柱子本来是尖刀连的一名神枪手。那次烏龙山战役,吹冲锋号的司号员被一颗流弹击中,倒下。柱子临时顶替,没想到右胳膊中弹,鲜血流了一地。
司号员成为一号“靶子”很少见,柱子就跺脚骂对面的敌军是熊。
柱子的右肘关节受伤,吹号不受影响,但端枪射击再也没有了当初的准头。他不服气,在打靶场起早贪黑地练习,断断续续一个月,还不行,他双膝跪地,大喊:老天不长眼啊!
他成了无可替代的司号员。
那几年,仗打得勤,十天半月一场。节节败退的敌军,一听到“滴达达滴”的冲锋号,魂就跑掉一半。陶醉在胜利喜悦中的柱子,跑在最前面,仰起脖子,腰杆挺成了一棵东北杨,吹得更起劲。

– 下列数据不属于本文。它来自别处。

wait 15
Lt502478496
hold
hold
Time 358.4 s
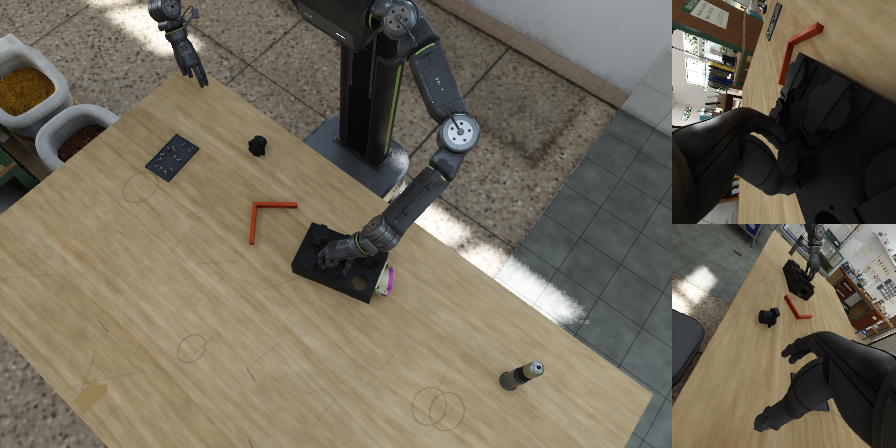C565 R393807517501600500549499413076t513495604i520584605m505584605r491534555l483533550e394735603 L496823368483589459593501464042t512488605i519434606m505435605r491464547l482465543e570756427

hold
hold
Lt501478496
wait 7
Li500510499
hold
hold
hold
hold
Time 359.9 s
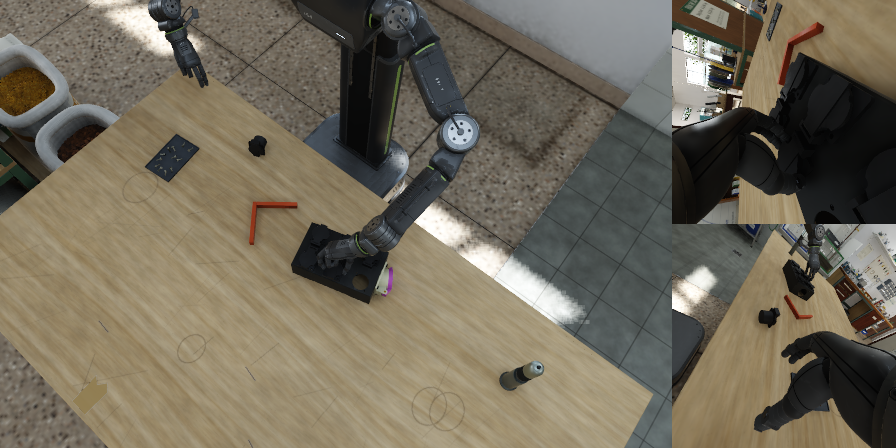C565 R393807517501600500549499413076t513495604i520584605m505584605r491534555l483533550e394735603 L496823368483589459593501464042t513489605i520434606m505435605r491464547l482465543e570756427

战事之余,营部和连队有文娱活动,唱歌是常规节目。有人唱“我们都是神枪手,每颗子弹消灭一个仇敌”,柱子就抹眼泪,一开始没有人注意,后来有人发现了,就反映给领导,领导说,那就唱别的吧!
尖刀连内,有十多个神枪手呢,不唱“神枪手”,心里痒痒的。于是,领导不在身边的时候,人们继续哼唱。
柱子红着脸,一头钻进被窝,把头捂住,16岁的少年,此刻哭得被子直跳舞。
终于有一天,柱子一步一颠来到尖刀连,要和哥哥们合唱“神枪手”。那天晚上,柱子被“击鼓传花”似的,在空中被一圈人抛来抛去,整个营部都被笑声染上了颜色。
几十年后的一家部队干休所,一位头发斑白的老干部,从箱底摸出一把古铜色的冲锋号,断断续续吹完了一曲“神枪手”,这是他最后一次吹号。